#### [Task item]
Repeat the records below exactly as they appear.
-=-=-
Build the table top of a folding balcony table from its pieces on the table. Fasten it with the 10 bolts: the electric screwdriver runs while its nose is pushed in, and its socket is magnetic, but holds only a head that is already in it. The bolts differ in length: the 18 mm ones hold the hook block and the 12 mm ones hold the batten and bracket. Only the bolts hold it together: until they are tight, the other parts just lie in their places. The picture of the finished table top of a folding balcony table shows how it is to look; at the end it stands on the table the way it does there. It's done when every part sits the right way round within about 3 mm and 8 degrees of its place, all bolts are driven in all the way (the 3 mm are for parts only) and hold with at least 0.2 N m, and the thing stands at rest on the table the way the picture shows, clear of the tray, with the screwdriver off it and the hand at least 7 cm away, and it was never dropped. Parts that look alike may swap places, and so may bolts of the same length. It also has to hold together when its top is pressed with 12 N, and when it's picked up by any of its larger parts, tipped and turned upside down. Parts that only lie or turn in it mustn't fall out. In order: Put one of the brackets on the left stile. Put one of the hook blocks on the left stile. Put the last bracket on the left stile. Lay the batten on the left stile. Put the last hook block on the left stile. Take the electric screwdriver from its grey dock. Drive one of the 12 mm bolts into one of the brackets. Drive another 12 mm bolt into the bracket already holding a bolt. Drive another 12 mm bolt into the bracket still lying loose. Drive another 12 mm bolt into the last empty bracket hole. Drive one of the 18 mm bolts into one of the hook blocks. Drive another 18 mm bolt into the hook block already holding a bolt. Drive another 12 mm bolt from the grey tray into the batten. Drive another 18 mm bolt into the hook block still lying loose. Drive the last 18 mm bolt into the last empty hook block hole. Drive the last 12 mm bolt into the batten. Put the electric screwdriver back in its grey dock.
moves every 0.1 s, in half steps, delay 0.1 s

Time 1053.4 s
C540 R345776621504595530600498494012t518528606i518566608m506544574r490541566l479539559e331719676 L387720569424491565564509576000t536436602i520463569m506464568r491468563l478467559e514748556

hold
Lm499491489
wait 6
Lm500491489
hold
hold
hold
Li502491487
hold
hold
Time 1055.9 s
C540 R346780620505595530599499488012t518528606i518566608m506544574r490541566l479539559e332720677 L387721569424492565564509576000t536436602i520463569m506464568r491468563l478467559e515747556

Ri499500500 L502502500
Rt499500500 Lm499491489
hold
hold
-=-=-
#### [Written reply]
Build the table top of a folding balcony table from its pieces on the table. Fasten it with the 10 bolts: the electric screwdriver runs while its nose is pushed in, and its socket is magnetic, but holds only a head that is already in it. The bolts differ in length: the 18 mm ones hold the hook block and the 12 mm ones hold the batten and bracket. Only the bolts hold it together: until they are tight, the other parts just lie in their places. The picture of the finished table top of a folding balcony table shows how it is to look; at the end it stands on the table the way it does there. It's done when every part sits the right way round within about 3 mm and 8 degrees of its place, all bolts are driven in all the way (the 3 mm are for parts only) and hold with at least 0.2 N m, and the thing stands at rest on the table the way the picture shows, clear of the tray, with the screwdriver off it and the hand at least 7 cm away, and it was never dropped. Parts that look alike may swap places, and so may bolts of the same length. It also has to hold together when its top is pressed with 12 N, and when it's picked up by any of its larger parts, tipped and turned upside down. Parts that only lie or turn in it mustn't fall out. In order: Put one of the brackets on the left stile. Put one of the hook blocks on the left stile. Put the last bracket on the left stile. Lay the batten on the left stile. Put the last hook block on the left stile. Take the electric screwdriver from its grey dock. Drive one of the 12 mm bolts into one of the brackets. Drive another 12 mm bolt into the bracket already holding a bolt. Drive another 12 mm bolt into the bracket still lying loose. Drive another 12 mm bolt into the last empty bracket hole. Drive one of the 18 mm bolts into one of the hook blocks. Drive another 18 mm bolt into the hook block already holding a bolt. Drive another 12 mm bolt from the grey tray into the batten. Drive another 18 mm bolt into the hook block still lying loose. Drive the last 18 mm bolt into the last empty hook block hole. Drive the last 12 mm bolt into the batten. Put the electric screwdriver back in its grey dock.
moves every 0.1 s, in half steps, delay 0.1 s

Time 1053.4 s
C540 R345776621504595530600498494012t518528606i518566608m506544574r490541566l479539559e331719676 L387720569424491565564509576000t536436602i520463569m506464568r491468563l478467559e514748556

hold
Lm499491489
wait 6
Lm500491489
hold
hold
hold
Li502491487
hold
hold
Time 1055.9 s
C540 R346780620505595530599499488012t518528606i518566608m506544574r490541566l479539559e332720677 L387721569424492565564509576000t536436602i520463569m506464568r491468563l478467559e515747556

Ri499500500 L502502500
Rt499500500 Lm499491489
hold
hold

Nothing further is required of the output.